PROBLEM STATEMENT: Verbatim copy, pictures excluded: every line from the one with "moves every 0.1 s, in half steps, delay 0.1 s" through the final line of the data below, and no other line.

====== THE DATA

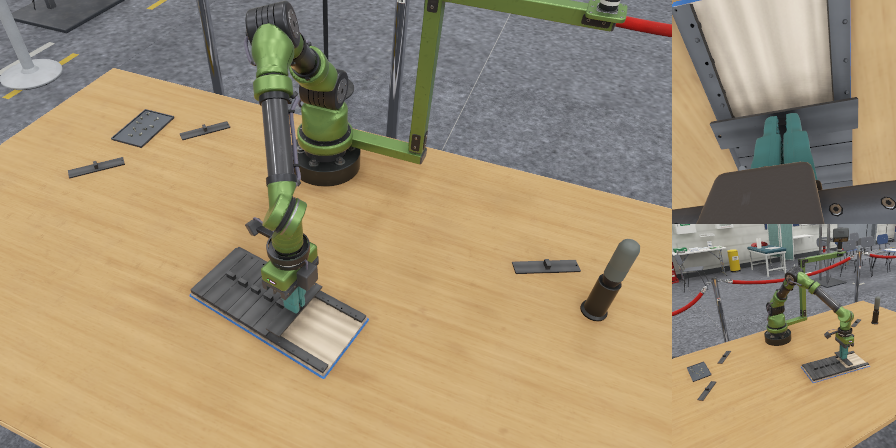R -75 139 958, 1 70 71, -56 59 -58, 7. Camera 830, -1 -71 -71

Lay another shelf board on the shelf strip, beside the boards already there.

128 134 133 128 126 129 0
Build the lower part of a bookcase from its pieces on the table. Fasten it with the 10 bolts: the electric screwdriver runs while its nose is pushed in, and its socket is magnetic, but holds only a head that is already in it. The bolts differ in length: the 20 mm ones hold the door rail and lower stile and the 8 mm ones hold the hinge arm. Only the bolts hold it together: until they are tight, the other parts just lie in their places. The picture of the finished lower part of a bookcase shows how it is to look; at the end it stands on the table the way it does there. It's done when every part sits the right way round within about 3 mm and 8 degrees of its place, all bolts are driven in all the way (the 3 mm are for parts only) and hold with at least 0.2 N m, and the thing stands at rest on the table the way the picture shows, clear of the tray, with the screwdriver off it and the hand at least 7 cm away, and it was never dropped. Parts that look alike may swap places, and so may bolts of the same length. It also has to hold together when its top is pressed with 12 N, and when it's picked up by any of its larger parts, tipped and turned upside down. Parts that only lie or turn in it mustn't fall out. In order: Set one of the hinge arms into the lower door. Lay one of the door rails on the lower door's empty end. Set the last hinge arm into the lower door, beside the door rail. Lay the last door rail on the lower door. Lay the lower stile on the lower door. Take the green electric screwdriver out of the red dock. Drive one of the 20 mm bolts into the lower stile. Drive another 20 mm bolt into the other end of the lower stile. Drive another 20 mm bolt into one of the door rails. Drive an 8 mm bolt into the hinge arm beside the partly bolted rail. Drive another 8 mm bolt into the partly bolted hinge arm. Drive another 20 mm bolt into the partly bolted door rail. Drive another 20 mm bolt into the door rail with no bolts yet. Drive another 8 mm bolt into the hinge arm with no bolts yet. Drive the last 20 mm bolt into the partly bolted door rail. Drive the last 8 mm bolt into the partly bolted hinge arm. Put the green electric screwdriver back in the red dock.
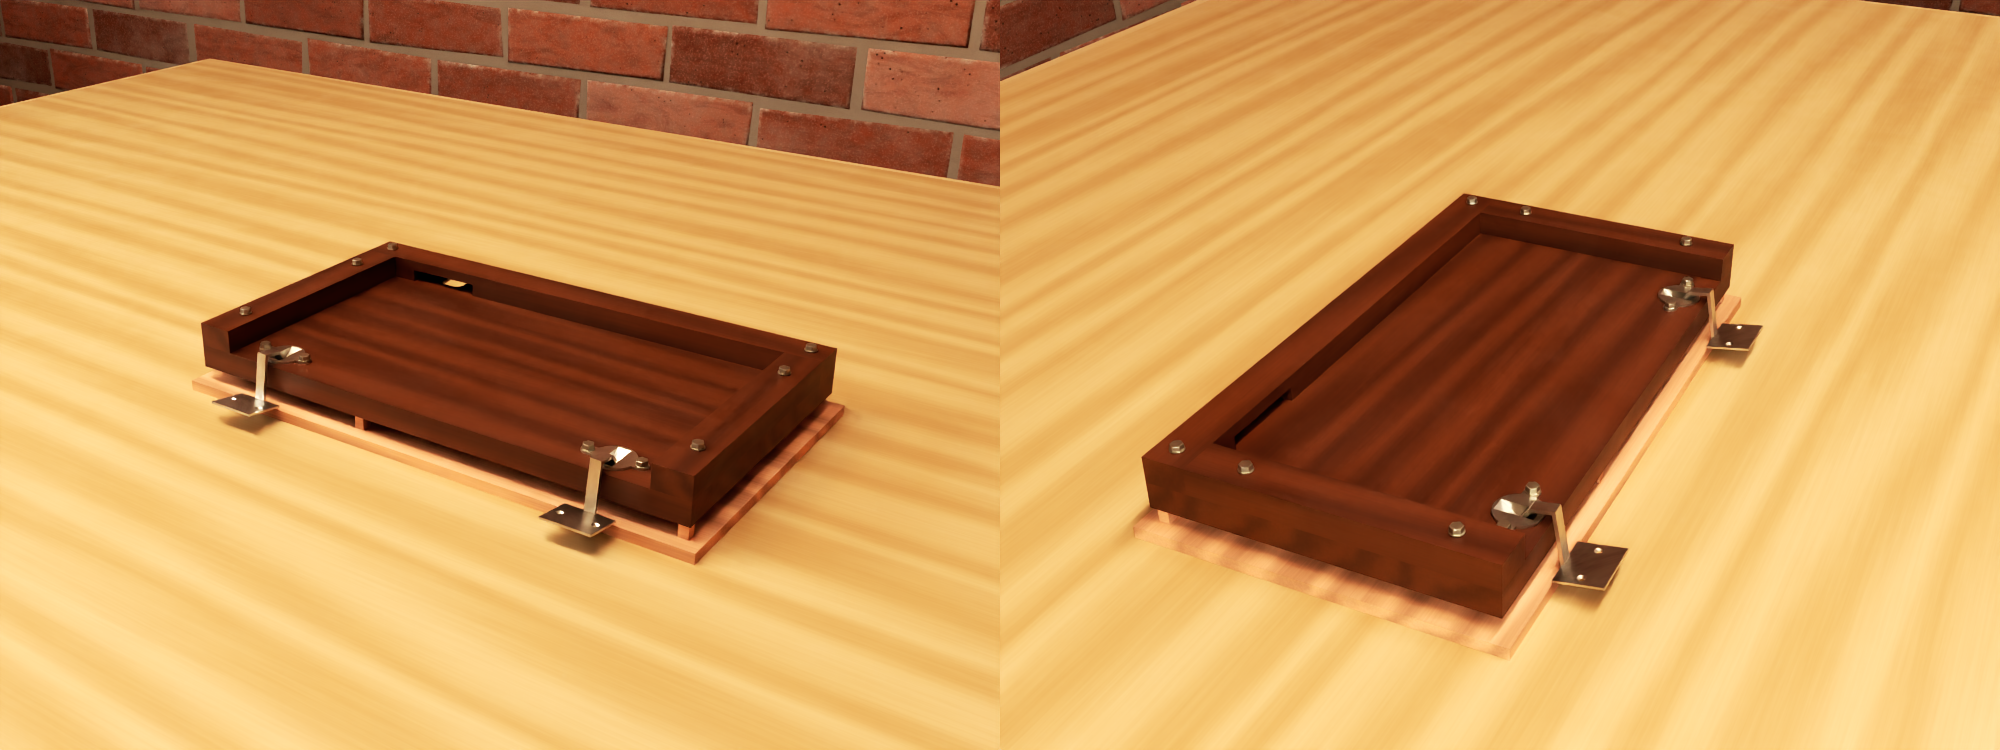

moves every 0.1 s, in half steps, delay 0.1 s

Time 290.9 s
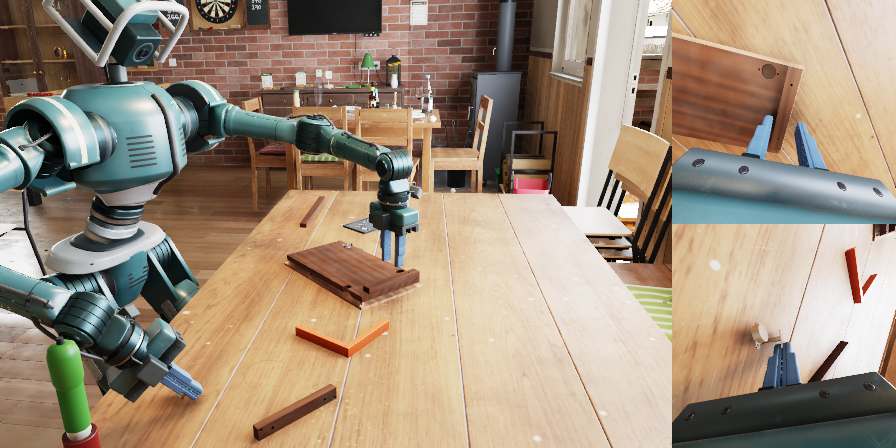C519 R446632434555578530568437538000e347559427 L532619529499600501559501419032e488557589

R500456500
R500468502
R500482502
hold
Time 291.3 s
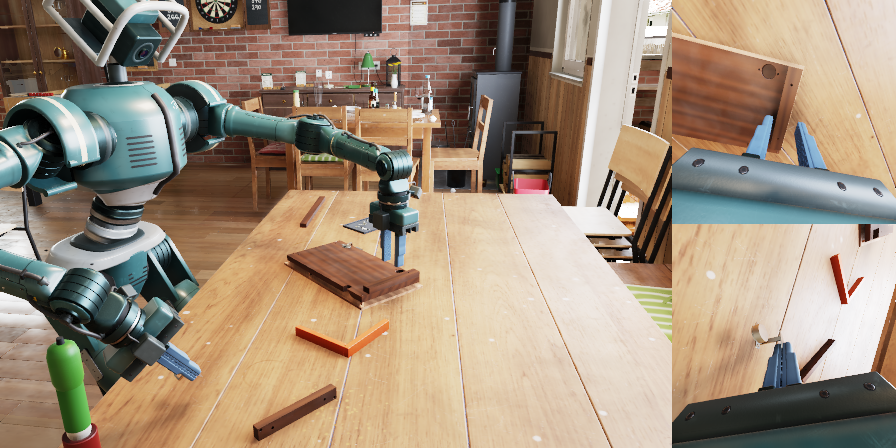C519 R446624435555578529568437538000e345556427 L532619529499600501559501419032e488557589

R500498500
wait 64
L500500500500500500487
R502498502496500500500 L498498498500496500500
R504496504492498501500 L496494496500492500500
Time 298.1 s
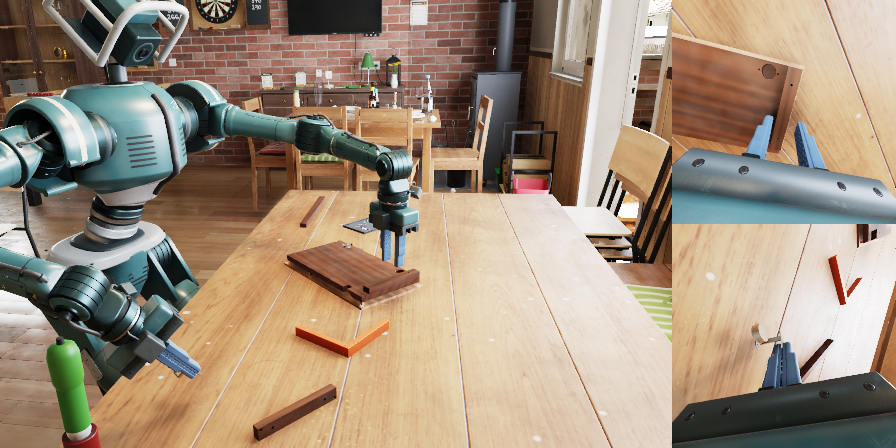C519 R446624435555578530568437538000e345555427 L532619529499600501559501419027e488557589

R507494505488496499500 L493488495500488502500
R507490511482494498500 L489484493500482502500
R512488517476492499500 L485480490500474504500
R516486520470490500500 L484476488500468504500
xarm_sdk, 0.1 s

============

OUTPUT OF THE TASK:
moves every 0.1 s, in half steps, delay 0.1 s

Time 290.9 s
C519 R446632434555578530568437538000e347559427 L532619529499600501559501419032e488557589

R500456500
R500468502
R500482502
hold
Time 291.3 s
C519 R446624435555578529568437538000e345556427 L532619529499600501559501419032e488557589

R500498500
wait 64
L500500500500500500487
R502498502496500500500 L498498498500496500500
R504496504492498501500 L496494496500492500500
Time 298.1 s
C519 R446624435555578530568437538000e345555427 L532619529499600501559501419027e488557589

R507494505488496499500 L493488495500488502500
R507490511482494498500 L489484493500482502500
R512488517476492499500 L485480490500474504500
R516486520470490500500 L484476488500468504500
xarm_sdk, 0.1 s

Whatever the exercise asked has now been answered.